EBEX data processing involved time-ordered data (TOD) reduction, instrumental transfer function deconvolution, map-making using maximum-likelihood and pseudo-Cl estimators similar to pipelines developed for Planck (spacecraft), ACT, and SPT, and component separation leveraging methods used by Commander and internal linear combination (ILC) implementations. Systematics mitigation addressed beam asymmetries, polarization angle calibration using astronomical sources like the Crab Nebula (linked to Maxwell Lyapunov-era polarimetry heritage) and instrument-induced polarization from the AHWP. The collaboration released data products and likelihoods used in joint analyses with datasets from BICEP/Keck, Planck Collaboration, and WMAP, contributing to combined cosmological parameter constraints.

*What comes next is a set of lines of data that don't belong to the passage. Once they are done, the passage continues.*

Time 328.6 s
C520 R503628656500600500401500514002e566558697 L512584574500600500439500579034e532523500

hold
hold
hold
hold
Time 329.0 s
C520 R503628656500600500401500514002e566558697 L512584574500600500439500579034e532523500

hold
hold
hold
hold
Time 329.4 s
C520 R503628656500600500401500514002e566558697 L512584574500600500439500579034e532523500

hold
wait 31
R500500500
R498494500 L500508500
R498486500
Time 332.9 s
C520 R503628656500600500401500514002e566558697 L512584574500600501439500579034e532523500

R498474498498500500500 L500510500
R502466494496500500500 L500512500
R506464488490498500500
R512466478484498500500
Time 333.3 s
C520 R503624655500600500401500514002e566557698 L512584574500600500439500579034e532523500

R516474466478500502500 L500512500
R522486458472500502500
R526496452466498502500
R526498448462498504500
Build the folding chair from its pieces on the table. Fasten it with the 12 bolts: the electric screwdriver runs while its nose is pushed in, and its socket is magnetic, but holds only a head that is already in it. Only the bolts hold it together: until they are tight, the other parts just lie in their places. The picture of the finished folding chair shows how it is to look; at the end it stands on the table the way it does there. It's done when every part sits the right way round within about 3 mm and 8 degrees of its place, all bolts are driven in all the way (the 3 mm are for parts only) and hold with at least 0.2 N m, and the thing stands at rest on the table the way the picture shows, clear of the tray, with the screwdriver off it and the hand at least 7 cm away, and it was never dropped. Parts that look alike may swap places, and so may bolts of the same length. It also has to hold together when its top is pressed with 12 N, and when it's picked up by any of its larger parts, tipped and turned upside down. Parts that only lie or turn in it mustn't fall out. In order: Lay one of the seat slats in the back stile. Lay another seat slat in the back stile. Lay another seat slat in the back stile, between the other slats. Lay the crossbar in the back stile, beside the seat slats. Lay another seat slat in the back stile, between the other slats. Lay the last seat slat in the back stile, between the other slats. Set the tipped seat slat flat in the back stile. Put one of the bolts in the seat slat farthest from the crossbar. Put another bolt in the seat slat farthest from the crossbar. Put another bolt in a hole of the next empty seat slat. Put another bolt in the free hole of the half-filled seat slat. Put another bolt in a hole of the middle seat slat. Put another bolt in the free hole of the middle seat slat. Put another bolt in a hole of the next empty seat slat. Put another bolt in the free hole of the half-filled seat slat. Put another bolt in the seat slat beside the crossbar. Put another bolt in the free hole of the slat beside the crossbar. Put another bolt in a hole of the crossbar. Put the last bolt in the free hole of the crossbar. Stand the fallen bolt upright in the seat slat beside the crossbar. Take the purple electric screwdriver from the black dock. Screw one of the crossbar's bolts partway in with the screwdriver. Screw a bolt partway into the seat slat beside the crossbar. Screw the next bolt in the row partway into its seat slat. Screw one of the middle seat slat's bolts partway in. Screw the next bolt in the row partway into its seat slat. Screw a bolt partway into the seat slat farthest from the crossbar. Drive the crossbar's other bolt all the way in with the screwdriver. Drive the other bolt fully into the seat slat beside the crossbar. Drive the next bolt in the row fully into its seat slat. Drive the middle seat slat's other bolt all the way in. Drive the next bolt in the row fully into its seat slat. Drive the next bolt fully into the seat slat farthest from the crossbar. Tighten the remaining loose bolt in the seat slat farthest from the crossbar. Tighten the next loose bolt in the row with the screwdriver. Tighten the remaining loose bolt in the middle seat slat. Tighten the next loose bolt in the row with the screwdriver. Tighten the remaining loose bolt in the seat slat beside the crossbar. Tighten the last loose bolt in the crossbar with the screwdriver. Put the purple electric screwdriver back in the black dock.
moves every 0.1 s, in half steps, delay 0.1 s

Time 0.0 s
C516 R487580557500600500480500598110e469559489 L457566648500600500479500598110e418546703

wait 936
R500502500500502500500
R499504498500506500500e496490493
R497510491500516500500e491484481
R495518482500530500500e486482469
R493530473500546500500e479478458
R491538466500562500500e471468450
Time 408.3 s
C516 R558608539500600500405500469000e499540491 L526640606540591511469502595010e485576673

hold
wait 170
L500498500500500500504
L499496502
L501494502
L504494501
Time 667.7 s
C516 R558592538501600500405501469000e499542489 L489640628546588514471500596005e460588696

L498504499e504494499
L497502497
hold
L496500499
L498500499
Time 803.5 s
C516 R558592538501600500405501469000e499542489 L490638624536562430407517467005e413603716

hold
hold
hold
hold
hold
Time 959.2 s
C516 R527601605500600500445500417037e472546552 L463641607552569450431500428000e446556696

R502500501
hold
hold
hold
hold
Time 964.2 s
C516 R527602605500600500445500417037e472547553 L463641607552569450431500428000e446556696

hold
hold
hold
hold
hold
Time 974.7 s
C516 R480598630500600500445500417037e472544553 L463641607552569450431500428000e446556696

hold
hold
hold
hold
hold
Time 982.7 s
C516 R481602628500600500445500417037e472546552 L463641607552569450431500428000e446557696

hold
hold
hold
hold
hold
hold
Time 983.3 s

The EBEX collaboration comprised researchers from universities and national laboratories including University of Minnesota, California Institute of Technology, Columbia University, University of Pennsylvania, University of British Columbia, and Jet Propulsion Laboratory. Funding and logistical support were provided by agencies such as NASA, the National Science Foundation, and institutional grants from participating universities, with in-kind contributions from partner laboratories including JPL and NIST. The project exemplified interdisciplinary cooperation among experimental cosmology groups, detector development teams, and ballooning operations units common to high-altitude observational programs.